There is a certain part of me that wants to beat myself up for the undisciplined nature of my seeking, for the tradition I live and serve in is rooted in a disciplined lifestyle. Frankly, I probably wouldn’t have made it in the Methodist societies of Wesley and Asbury. They would have cast me out as unworthy of the calling (although, in my defense, I’ve been much more consistent when participating in groups of mutual accountability with systems of love and support). And yet, I don’t give up for I want to seek after God. My approaches may change, but the desire doesn’t. And for right now, given the season of my life where I am pulled by the competing needs of congregation and family, the specifics may not be as important as the desire.

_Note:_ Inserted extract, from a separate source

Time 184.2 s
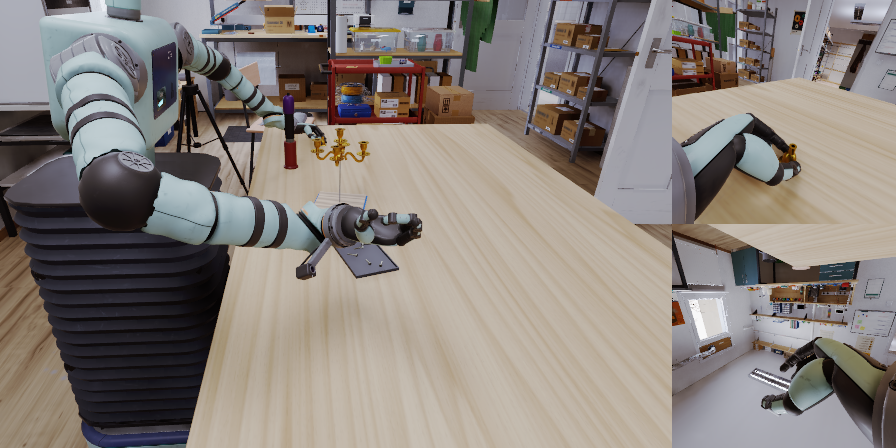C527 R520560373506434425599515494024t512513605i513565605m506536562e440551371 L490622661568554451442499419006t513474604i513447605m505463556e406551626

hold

I write this for I am making another shift in my devotional practices this year. I began this blog as an attempt to reflect on the book Common Prayer, which I still go to regularly. However I’ve been convicted that I am not addressing the biblical text directly for learning and growth. It just so happens that I have a paperback copy of the new Common English Bible New Testament on my desk and I think it’s time to work my way systematically through the New Testament to see again what God can offer. I want to take the stories of Jesus and the reflections of Paul at face value, seeking after what God will reveal to me directly in the text rather than depending on the ruminations and values of others. I’m beginning at the beginning — with Matthew’s gospel, and will work my way through the four gospels and move then into Paul and the other writings. I don’t know where this will go, but we’ll see how long I can sustain this.
Feel free to chime in along the way if you have thoughts.